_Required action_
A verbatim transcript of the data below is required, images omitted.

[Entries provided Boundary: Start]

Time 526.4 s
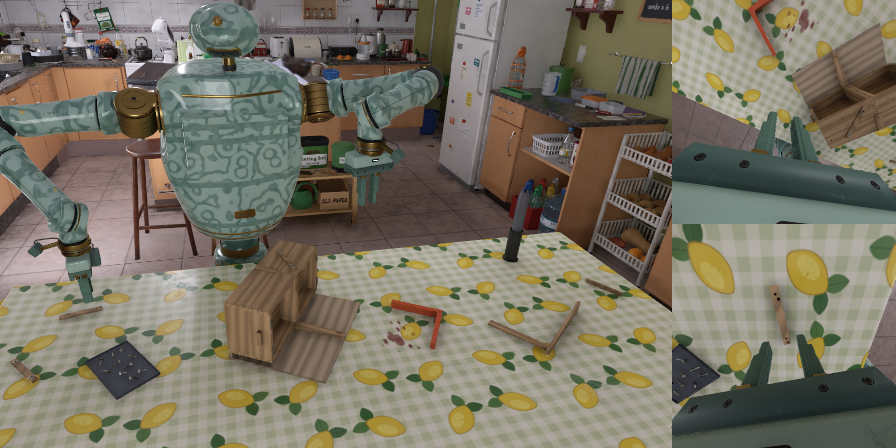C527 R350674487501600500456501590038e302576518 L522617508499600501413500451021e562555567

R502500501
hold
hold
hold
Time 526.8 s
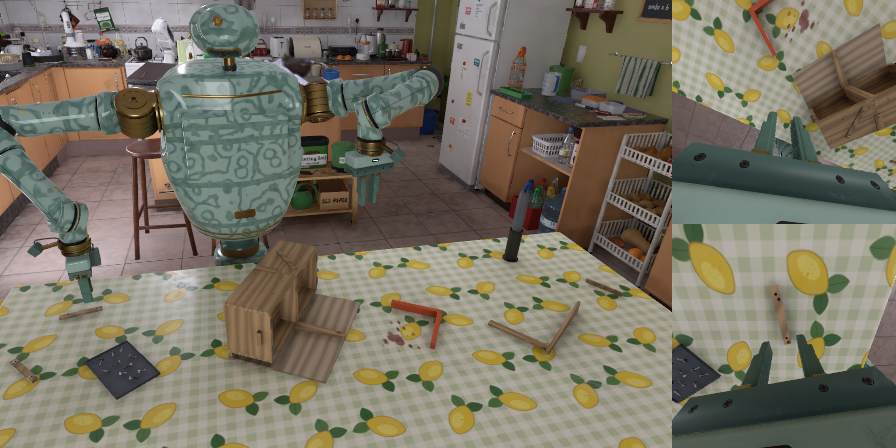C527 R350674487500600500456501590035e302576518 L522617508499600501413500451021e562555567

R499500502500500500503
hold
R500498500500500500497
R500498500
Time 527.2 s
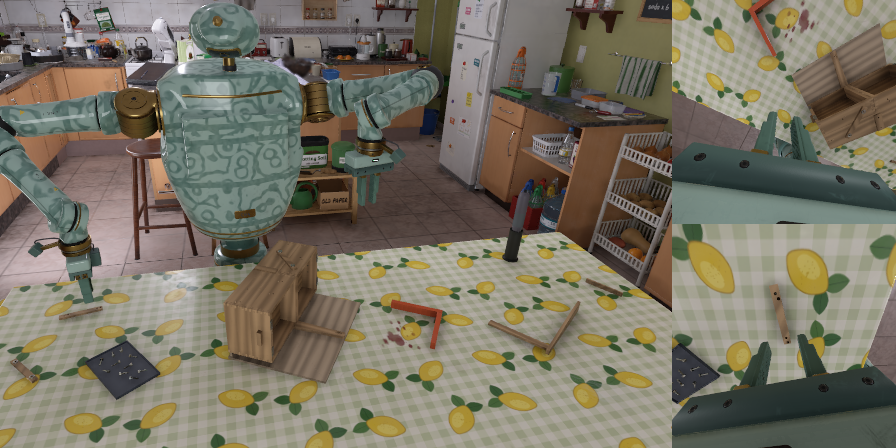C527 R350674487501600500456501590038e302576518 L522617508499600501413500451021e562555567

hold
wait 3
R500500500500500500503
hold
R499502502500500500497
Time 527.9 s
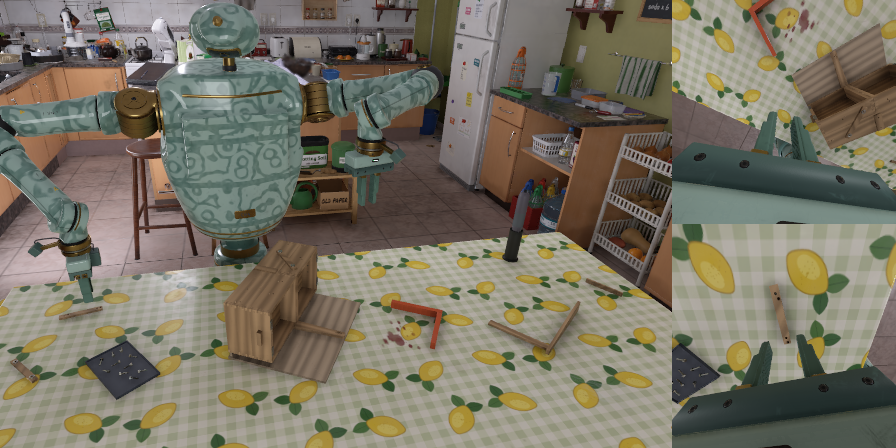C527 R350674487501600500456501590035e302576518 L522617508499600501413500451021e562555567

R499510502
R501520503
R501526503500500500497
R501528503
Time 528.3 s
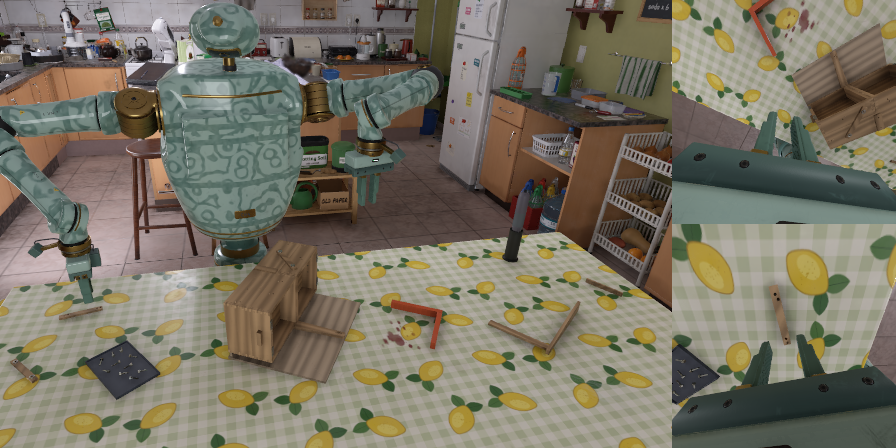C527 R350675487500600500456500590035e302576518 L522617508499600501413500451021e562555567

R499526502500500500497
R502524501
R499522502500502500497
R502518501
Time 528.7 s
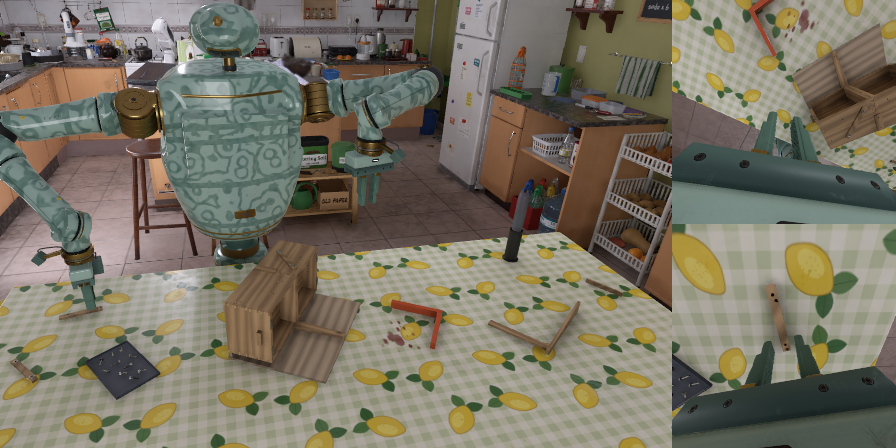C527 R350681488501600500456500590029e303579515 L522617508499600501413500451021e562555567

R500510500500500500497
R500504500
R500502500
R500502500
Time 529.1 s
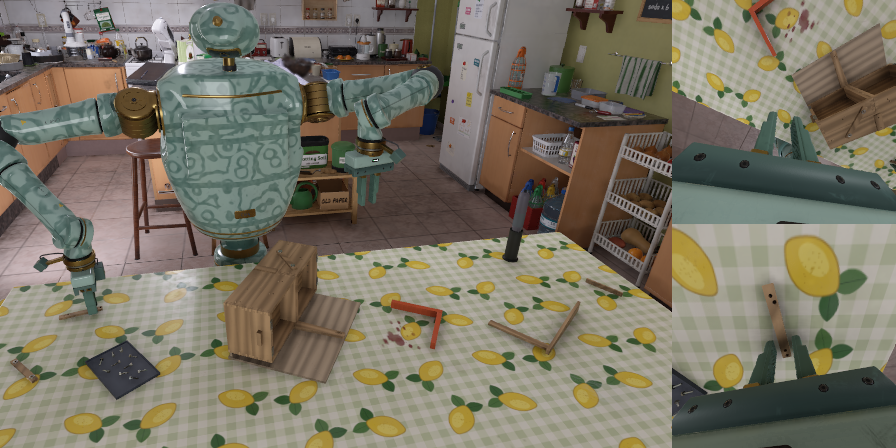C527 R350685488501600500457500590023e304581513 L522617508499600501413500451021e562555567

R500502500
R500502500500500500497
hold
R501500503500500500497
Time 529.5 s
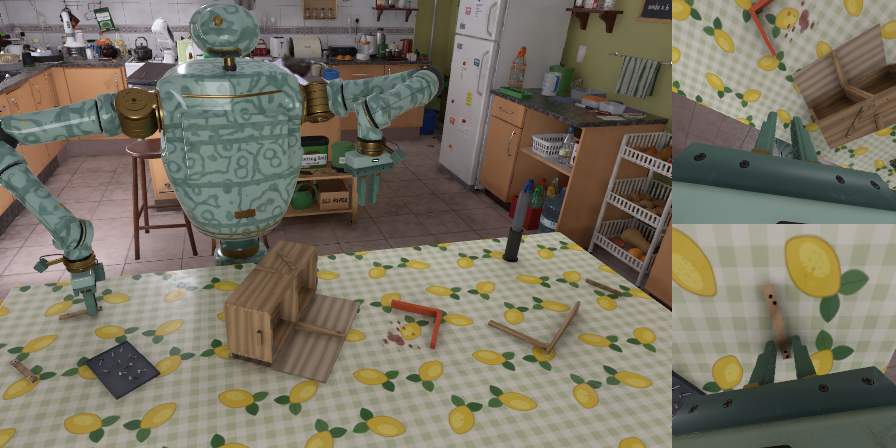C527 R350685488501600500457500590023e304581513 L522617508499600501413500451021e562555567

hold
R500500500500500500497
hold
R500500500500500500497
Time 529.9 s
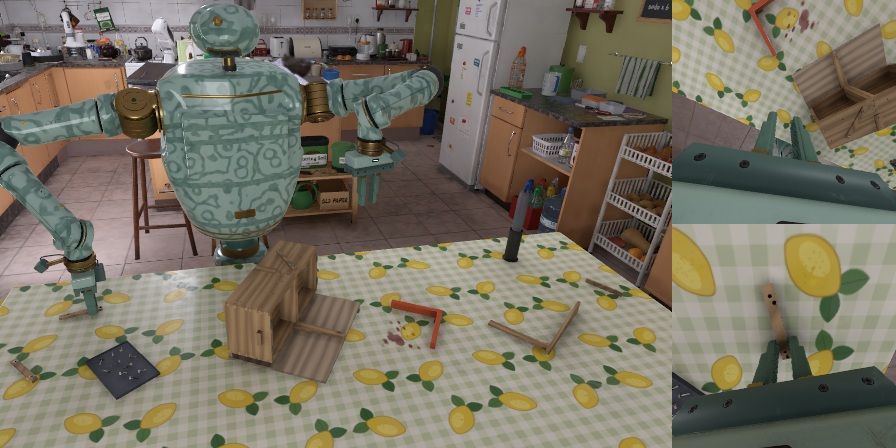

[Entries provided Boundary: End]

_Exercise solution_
Time 526.4 s
C527 R350674487501600500456501590038e302576518 L522617508499600501413500451021e562555567

R502500501
hold
hold
hold
Time 526.8 s
C527 R350674487500600500456501590035e302576518 L522617508499600501413500451021e562555567

R499500502500500500503
hold
R500498500500500500497
R500498500
Time 527.2 s
C527 R350674487501600500456501590038e302576518 L522617508499600501413500451021e562555567

hold
wait 3
R500500500500500500503
hold
R499502502500500500497
Time 527.9 s
C527 R350674487501600500456501590035e302576518 L522617508499600501413500451021e562555567

R499510502
R501520503
R501526503500500500497
R501528503
Time 528.3 s
C527 R350675487500600500456500590035e302576518 L522617508499600501413500451021e562555567

R499526502500500500497
R502524501
R499522502500502500497
R502518501
Time 528.7 s
C527 R350681488501600500456500590029e303579515 L522617508499600501413500451021e562555567

R500510500500500500497
R500504500
R500502500
R500502500
Time 529.1 s
C527 R350685488501600500457500590023e304581513 L522617508499600501413500451021e562555567

R500502500
R500502500500500500497
hold
R501500503500500500497
Time 529.5 s
C527 R350685488501600500457500590023e304581513 L522617508499600501413500451021e562555567

hold
R500500500500500500497
hold
R500500500500500500497
Time 529.9 s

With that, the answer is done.